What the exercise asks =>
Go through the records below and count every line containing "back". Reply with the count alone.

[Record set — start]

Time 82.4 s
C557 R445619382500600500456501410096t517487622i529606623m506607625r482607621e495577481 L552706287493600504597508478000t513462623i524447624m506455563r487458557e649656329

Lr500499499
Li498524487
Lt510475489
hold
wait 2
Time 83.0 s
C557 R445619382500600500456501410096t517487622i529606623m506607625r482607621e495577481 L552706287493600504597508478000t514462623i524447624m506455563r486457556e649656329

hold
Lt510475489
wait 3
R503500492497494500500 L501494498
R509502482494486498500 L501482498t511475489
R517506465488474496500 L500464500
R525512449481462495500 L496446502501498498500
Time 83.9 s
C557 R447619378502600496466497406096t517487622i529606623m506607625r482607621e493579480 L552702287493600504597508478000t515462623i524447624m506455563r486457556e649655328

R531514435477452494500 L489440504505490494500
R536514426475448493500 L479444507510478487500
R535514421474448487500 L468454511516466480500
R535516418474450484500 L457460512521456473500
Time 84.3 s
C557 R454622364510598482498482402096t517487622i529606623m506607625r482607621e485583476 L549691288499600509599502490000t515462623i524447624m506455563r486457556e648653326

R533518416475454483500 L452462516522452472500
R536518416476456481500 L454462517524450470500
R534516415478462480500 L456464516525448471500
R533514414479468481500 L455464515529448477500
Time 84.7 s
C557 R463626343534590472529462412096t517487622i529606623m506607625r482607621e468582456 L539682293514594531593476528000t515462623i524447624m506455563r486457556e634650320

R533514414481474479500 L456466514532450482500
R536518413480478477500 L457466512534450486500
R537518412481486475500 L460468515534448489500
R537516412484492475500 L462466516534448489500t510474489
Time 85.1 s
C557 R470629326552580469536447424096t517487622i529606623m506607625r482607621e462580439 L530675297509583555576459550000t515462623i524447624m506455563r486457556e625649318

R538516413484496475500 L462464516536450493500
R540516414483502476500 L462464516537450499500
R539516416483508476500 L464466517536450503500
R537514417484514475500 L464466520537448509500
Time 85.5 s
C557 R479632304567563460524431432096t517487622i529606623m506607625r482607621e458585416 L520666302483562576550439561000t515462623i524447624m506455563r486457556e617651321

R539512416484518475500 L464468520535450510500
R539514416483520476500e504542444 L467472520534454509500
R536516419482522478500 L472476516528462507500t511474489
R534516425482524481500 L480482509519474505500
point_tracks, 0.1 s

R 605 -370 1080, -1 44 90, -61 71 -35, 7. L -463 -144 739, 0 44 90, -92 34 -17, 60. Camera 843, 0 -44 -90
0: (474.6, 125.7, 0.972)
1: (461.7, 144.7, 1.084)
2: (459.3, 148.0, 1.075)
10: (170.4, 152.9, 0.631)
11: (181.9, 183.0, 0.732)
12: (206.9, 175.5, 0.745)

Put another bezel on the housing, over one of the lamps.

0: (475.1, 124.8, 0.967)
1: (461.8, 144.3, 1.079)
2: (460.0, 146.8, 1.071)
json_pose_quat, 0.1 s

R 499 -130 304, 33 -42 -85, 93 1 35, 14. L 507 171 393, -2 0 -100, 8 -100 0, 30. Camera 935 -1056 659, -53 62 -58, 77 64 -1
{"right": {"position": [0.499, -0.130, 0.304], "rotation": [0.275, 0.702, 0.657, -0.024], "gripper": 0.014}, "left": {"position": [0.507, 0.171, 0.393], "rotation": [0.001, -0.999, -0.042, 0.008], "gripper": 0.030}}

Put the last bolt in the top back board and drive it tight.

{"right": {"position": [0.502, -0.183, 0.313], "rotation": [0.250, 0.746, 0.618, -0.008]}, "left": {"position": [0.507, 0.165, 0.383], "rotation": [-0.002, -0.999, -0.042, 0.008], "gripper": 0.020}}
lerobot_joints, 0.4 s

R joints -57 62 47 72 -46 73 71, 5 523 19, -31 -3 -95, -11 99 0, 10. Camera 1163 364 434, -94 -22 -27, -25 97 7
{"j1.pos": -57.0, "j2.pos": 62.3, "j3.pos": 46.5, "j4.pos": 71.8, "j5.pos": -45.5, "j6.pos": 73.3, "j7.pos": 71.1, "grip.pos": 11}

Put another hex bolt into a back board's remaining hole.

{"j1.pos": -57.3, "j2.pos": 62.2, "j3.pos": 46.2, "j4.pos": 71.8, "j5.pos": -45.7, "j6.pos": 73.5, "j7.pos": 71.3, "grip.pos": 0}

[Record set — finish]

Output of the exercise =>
2